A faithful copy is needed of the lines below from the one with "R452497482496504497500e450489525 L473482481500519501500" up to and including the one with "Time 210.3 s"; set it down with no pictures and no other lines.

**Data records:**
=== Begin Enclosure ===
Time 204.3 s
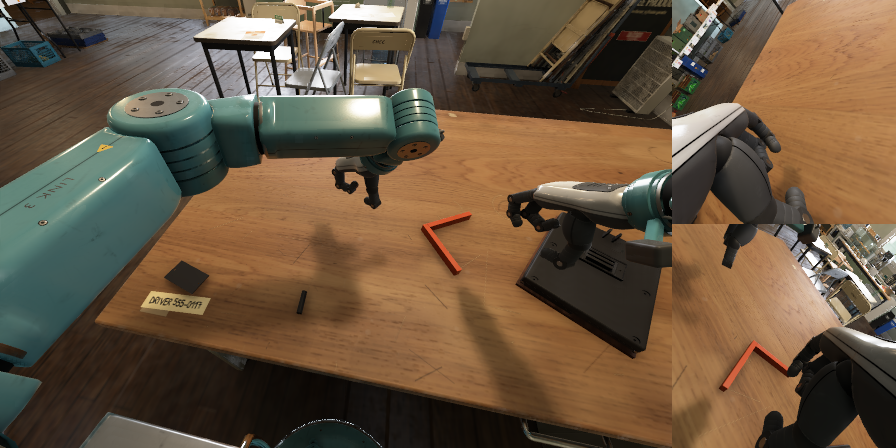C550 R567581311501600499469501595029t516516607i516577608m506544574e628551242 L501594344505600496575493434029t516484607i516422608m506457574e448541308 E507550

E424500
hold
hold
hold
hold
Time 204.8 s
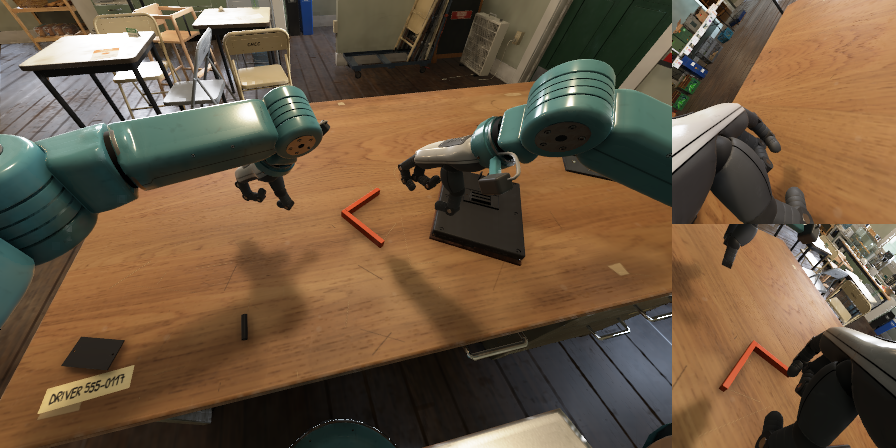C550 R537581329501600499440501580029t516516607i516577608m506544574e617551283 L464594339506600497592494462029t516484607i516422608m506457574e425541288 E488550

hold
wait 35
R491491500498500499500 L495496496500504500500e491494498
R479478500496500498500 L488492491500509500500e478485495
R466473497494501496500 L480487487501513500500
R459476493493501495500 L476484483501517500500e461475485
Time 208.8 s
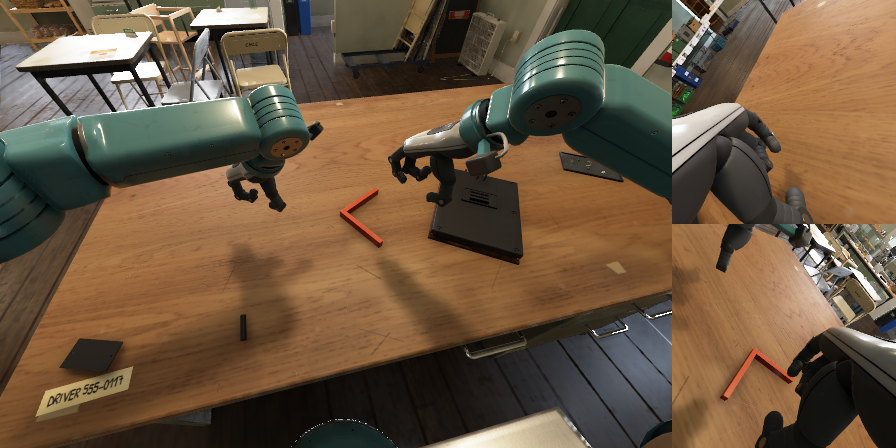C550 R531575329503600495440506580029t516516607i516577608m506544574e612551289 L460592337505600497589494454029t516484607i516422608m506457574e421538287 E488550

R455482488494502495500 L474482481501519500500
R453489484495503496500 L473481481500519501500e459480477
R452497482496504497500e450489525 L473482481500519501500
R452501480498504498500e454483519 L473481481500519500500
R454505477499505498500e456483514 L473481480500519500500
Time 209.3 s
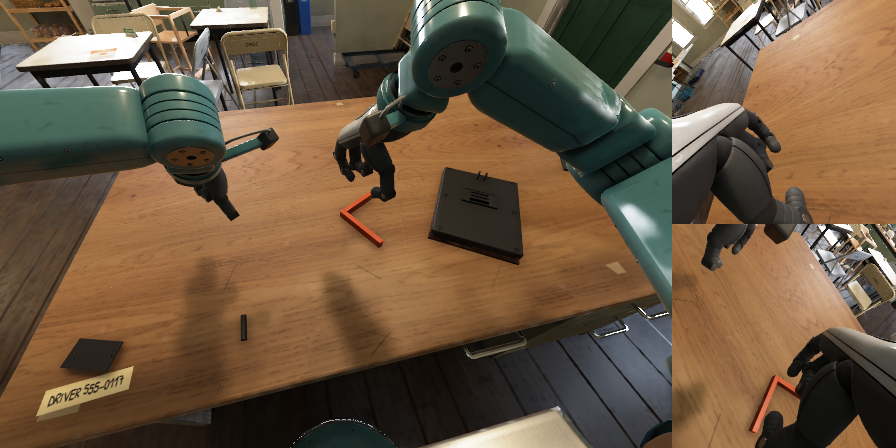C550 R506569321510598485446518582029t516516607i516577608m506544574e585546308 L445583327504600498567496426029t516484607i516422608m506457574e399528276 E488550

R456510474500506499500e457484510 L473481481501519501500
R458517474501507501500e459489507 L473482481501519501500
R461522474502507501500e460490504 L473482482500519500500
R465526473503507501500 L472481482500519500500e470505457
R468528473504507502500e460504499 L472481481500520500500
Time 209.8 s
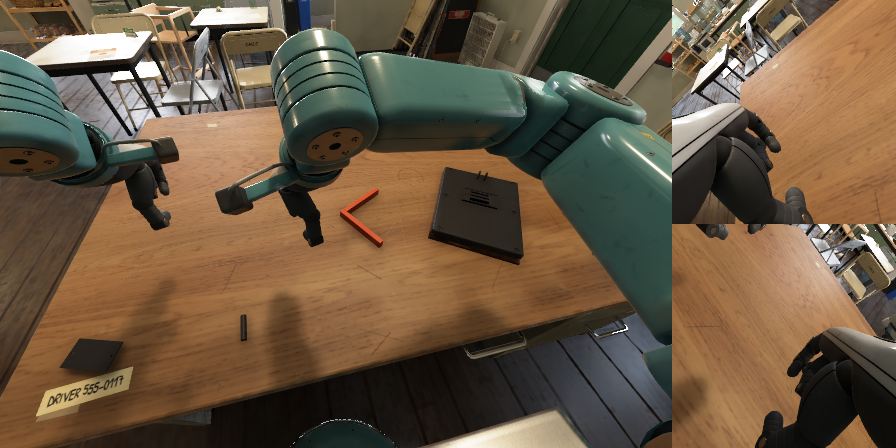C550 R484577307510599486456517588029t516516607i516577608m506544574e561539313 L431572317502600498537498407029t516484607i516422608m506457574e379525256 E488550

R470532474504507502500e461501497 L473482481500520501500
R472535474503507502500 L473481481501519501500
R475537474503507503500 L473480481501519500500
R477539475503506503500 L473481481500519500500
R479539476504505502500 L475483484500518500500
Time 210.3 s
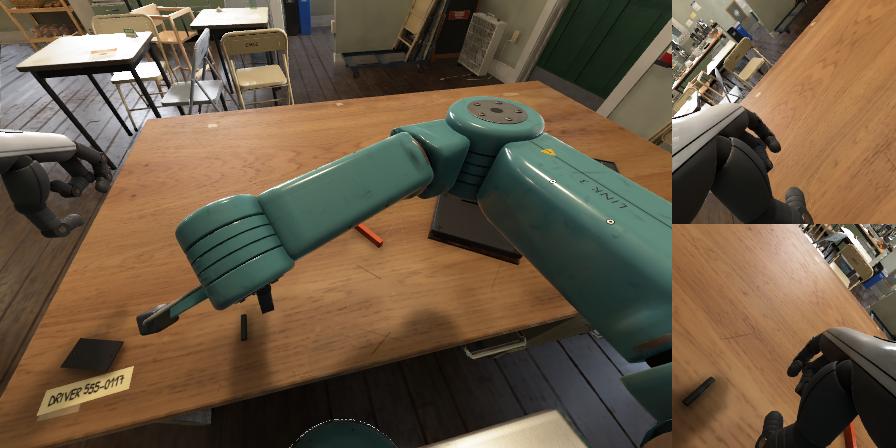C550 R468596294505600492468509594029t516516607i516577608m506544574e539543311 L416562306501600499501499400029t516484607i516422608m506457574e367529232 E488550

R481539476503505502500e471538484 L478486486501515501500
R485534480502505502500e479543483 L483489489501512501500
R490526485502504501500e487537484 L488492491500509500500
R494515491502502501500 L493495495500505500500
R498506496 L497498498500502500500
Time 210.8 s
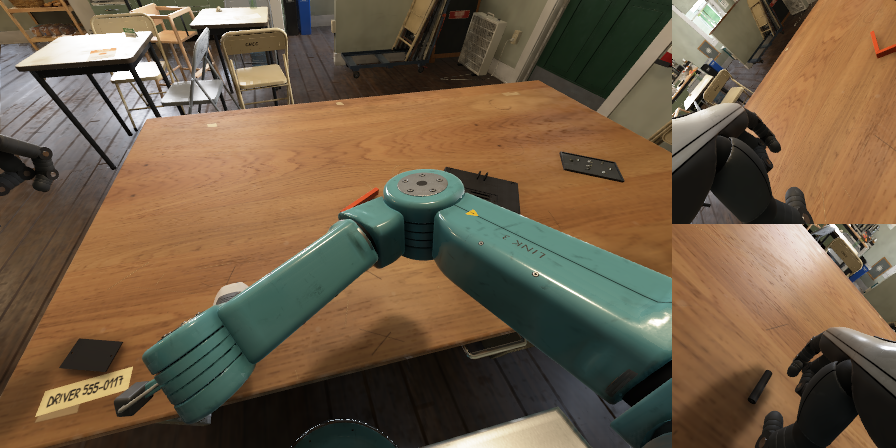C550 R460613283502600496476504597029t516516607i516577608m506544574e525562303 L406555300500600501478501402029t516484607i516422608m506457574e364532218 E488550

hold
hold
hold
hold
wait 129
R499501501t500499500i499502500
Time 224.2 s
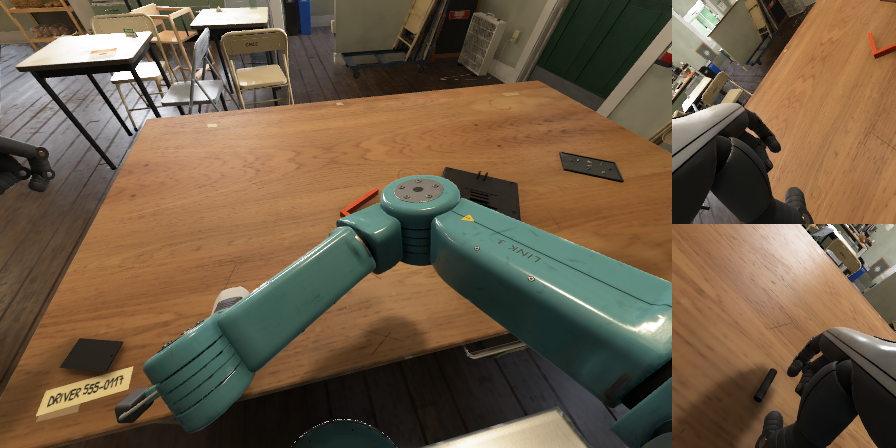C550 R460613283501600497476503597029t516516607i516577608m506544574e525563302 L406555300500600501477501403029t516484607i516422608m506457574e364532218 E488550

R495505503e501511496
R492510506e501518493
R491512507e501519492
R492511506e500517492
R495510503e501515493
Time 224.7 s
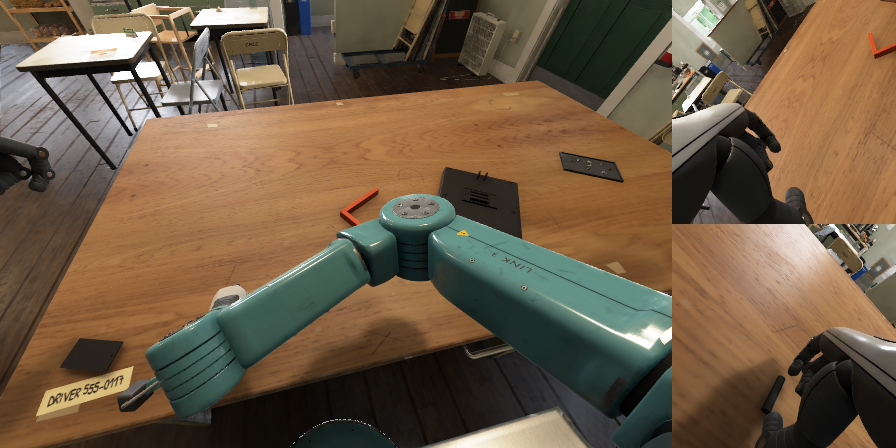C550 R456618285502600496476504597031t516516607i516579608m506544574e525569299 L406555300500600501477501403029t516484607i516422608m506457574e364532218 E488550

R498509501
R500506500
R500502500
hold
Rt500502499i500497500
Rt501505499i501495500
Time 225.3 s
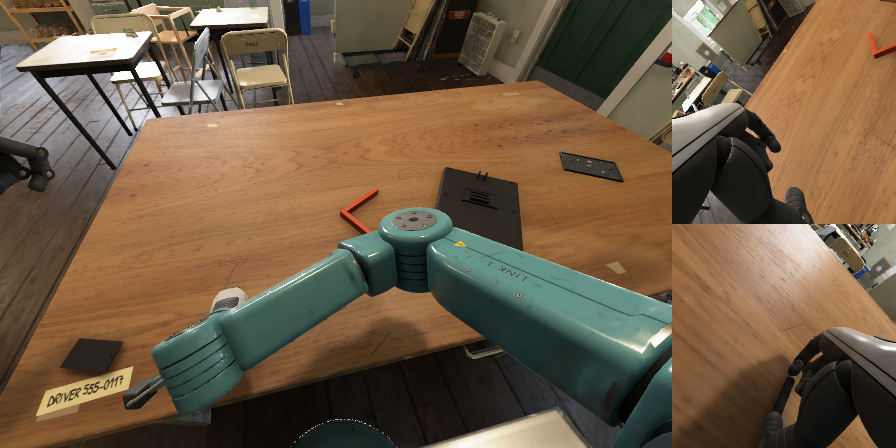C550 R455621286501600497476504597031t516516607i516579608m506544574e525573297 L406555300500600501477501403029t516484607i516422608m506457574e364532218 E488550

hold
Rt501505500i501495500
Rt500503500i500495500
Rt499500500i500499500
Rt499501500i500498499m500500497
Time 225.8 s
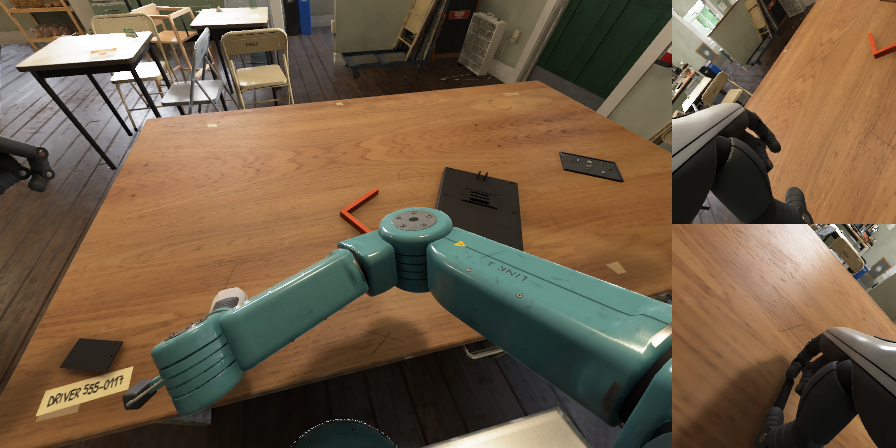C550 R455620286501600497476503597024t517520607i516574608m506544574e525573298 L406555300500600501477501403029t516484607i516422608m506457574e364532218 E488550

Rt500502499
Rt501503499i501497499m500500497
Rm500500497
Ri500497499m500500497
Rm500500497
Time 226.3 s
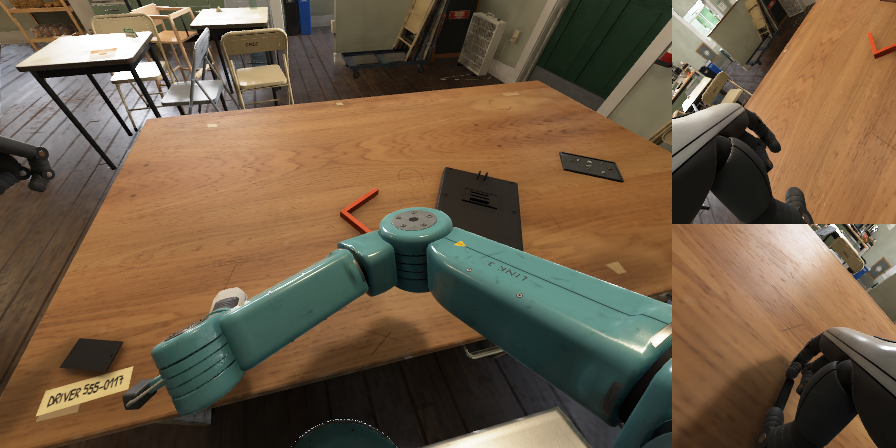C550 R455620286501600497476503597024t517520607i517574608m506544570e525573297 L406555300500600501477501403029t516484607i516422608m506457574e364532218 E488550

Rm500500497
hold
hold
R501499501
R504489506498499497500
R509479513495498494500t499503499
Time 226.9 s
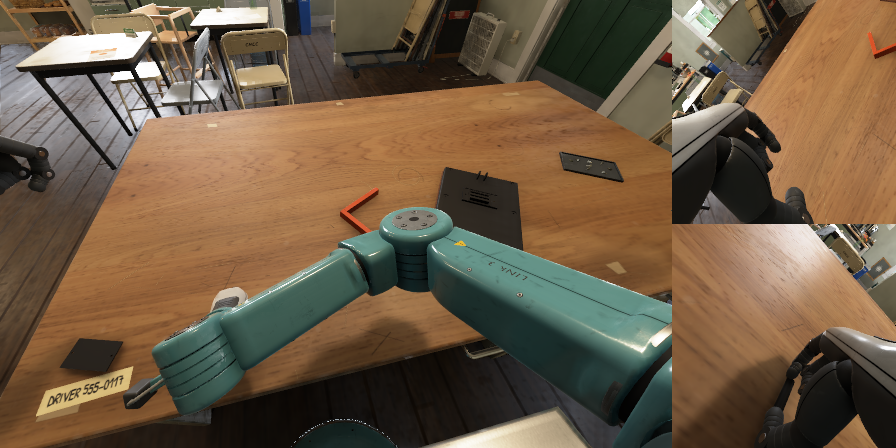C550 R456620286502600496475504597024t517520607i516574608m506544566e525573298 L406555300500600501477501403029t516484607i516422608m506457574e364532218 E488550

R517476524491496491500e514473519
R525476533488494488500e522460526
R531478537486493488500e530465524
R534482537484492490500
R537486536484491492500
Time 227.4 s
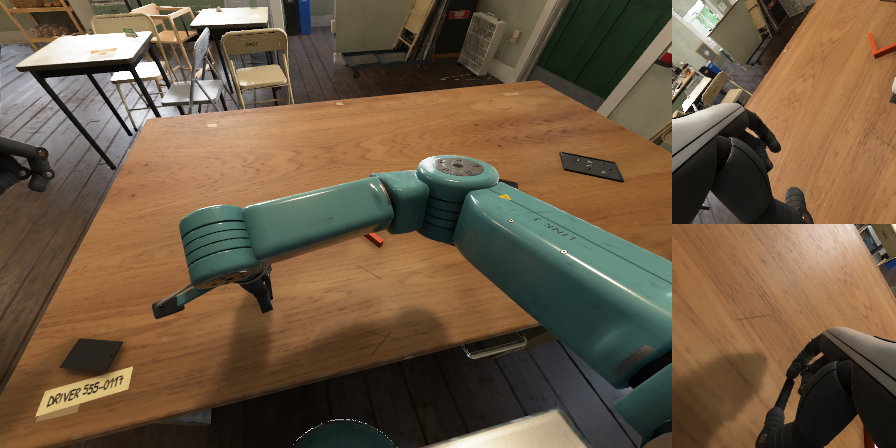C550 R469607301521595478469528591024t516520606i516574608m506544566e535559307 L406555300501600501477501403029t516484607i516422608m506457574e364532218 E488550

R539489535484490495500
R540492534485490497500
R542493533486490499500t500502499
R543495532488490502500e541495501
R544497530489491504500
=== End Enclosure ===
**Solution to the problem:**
R452497482496504497500e450489525 L473482481500519501500
R452501480498504498500e454483519 L473481481500519500500
R454505477499505498500e456483514 L473481480500519500500
Time 209.3 s
C550 R506569321510598485446518582029t516516607i516577608m506544574e585546308 L445583327504600498567496426029t516484607i516422608m506457574e399528276 E488550

R456510474500506499500e457484510 L473481481501519501500
R458517474501507501500e459489507 L473482481501519501500
R461522474502507501500e460490504 L473482482500519500500
R465526473503507501500 L472481482500519500500e470505457
R468528473504507502500e460504499 L472481481500520500500
Time 209.8 s
C550 R484577307510599486456517588029t516516607i516577608m506544574e561539313 L431572317502600498537498407029t516484607i516422608m506457574e379525256 E488550

R470532474504507502500e461501497 L473482481500520501500
R472535474503507502500 L473481481501519501500
R475537474503507503500 L473480481501519500500
R477539475503506503500 L473481481500519500500
R479539476504505502500 L475483484500518500500
Time 210.3 s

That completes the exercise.